Act of Darkness(39)
The man and the woman near the ice-sculpture eagle caught his eye and held it. By process of elimination, Gregor knew they had to be Dr. Kevin Debrett and the lobbyist Clare Markey. By Clare Markey’s posture, Gregor knew something in their conversation was going terribly wrong. He headed for them, moving slowly, feeling as if the mere act of breathing was overexertion in this hot sun.
“What I’m trying to tell you,” Kevin Debrett was saying to a Clare Markey with her arms folded across her chest and her eyes on fire, “is that this whole thing is just another example of Victoria Harte’s self-centered—”
“It’s Victoria Harte’s house,” Clare said coldly. “It’s hardly self-centered if she didn’t have it designed specifically for you.”
“She didn’t have it designed specifically for anyone, except herself. She had no consideration for her future guests. She must have expected to have guests. She built a guest wing.”
“So?”
“Don’t you see? Every time you leave your room, you’ve got to leave it open, unlocked. Anyone could steal—”
“This is Mr. Demarkian,” Clare Markey said. “Why don’t you stop obsessing about your personal belongings and turn around and say hello?”
Kevin Debrett didn’t just turn, he whirled. The movement tipped him off balance, making him stumble. He fell forward nearly into Gregor’s shoulders, righted himself at the last possible minute, and flushed.
“Excuse me,” he said, and then shot Clare a look of pure murder. It was as if he thought Clare had made him fall, even though she wasn’t standing close enough to touch him. “Excuse me,” he said again. “Mr. Demarkian. I’m Dr. Kevin Debrett.”
“Dr. Debrett is having paranoid fantasies about someone stealing his medical bag.”
The flush that rose on Kevin Debrett’s neck this time was dark and thick and far worse than murderous. Gregor got the impression that Clare Markey had been pushing the man toward the edge of something for a long time now, and had finally pushed him over.

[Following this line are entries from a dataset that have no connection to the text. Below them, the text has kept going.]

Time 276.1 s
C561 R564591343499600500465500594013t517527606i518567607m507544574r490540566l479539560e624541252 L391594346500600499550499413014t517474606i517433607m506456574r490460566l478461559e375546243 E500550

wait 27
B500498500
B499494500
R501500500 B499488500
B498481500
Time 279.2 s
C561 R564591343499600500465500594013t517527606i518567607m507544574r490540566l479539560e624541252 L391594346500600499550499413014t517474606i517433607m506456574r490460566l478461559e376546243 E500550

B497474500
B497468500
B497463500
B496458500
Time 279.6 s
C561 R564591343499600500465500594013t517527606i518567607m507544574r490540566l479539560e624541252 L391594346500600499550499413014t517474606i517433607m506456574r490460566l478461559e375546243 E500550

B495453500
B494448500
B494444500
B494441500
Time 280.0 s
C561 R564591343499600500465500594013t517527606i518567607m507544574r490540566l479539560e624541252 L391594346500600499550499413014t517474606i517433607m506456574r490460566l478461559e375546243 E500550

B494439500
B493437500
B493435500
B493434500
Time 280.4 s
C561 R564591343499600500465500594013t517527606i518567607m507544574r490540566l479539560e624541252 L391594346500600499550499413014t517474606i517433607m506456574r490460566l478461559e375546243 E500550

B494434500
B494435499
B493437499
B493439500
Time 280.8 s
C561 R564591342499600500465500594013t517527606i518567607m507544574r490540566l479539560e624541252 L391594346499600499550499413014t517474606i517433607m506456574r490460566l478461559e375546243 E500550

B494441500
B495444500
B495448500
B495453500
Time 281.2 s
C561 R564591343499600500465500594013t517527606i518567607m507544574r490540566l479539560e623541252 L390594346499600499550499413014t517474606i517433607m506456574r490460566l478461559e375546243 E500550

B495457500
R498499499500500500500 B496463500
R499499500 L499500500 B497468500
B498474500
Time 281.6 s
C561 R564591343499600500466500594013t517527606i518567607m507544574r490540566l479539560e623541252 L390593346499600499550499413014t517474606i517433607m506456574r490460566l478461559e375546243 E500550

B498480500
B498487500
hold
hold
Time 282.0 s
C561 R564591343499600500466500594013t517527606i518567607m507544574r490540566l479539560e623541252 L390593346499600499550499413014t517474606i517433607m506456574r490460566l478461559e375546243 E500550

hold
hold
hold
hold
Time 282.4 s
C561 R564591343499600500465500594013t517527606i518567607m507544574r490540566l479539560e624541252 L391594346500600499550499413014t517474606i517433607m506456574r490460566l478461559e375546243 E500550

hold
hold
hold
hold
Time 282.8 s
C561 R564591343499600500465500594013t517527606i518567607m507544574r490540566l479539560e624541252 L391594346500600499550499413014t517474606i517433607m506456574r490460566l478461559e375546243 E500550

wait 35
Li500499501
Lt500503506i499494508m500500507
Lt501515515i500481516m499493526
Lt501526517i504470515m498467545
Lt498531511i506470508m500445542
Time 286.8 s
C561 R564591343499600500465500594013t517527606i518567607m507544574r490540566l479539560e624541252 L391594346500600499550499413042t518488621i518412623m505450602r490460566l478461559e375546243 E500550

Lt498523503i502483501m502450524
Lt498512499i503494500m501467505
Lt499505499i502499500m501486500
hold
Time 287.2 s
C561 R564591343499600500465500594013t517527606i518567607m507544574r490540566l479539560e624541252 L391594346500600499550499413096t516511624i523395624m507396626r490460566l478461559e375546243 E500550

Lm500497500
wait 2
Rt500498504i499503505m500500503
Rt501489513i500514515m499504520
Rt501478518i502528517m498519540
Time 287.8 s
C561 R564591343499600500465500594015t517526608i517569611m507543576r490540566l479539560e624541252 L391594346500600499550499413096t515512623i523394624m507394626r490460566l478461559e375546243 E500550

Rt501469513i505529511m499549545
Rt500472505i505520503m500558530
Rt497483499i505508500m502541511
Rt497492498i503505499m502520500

“There’s nothing paranoid about it,” Debrett bit out. “There’s nothing fantastical either. No more than two months ago—”
“Dr. Debrett is one of those old-fashioned, caring physicians who carries his medical bag everywhere.”
“Clare—”
Gregor coughed, to break the tension. “Is that so very unusual?” he asked them, and Clare Markey laughed.
“It’s damn near unheard of,” she said, “but about two years ago, our good doctor got caught in an emergency in the National Opera House without his bag, and the publicity was absolutely—”
“Oh, for Christ’s sake.”
“—awful,” Clare Markey finished up. “So you see, now it’s sitting up in his bedroom and the door is unlocked, and he’s convinced someone around here is a coke head—”
“—I never said anything—”
“—and he’s all worked up. Hello, Mr. Demarkian. Are you going to find out what’s wrong with Stephen Whistler Fox?”
The shift in the conversation had the intended effect. It changed the emotional atmosphere entirely, although Dr. Kevin Debrett didn’t seem to get with the program. He at least retreated, pressing his lips together, hunching his shoulders, and fading back to the edge of the conversational circle. In the meantime, Gregor considered the uselessness of covers. In all his long experience, he had used exactly one that actually worked. In fact, Robert Ludlum novels notwithstanding—and not counting drug stings, where you were dealing with people who spent at least half their time non compos mentis—he had only even heard about two that worked. The one he hadn’t been involved in had been Abscam.
He began to turn his attention to Clare Markey, and then saw that they were being joined—deliberately by Stephen Whistler Fox, reluctantly by Patchen Rawls. Ms. Rawls had attached herself to the senator’s arm and had no intention of letting go.
“Uh-oh,” Clare Markey said. “Here comes our matricide. Do you know about that?”
“Vaguely.”
“It was one of those permission-to-end-life-support things. Mrs. Rawls had broken her hip. The life support that was removed was the intravenous feeding tube.”
“Fight that battle later, if you don’t mind,” Gregor told her.
Clare looked a little startled, as if she wasn’t used to being read so clearly. But she didn’t look balky, and Gregor thought she would do what he had asked her, even if she didn’t know the reason. He turned his attention completely to the senator and Patchen Rawls. Then he remembered something and turned again to look for Janet Harte Fox. She was gone.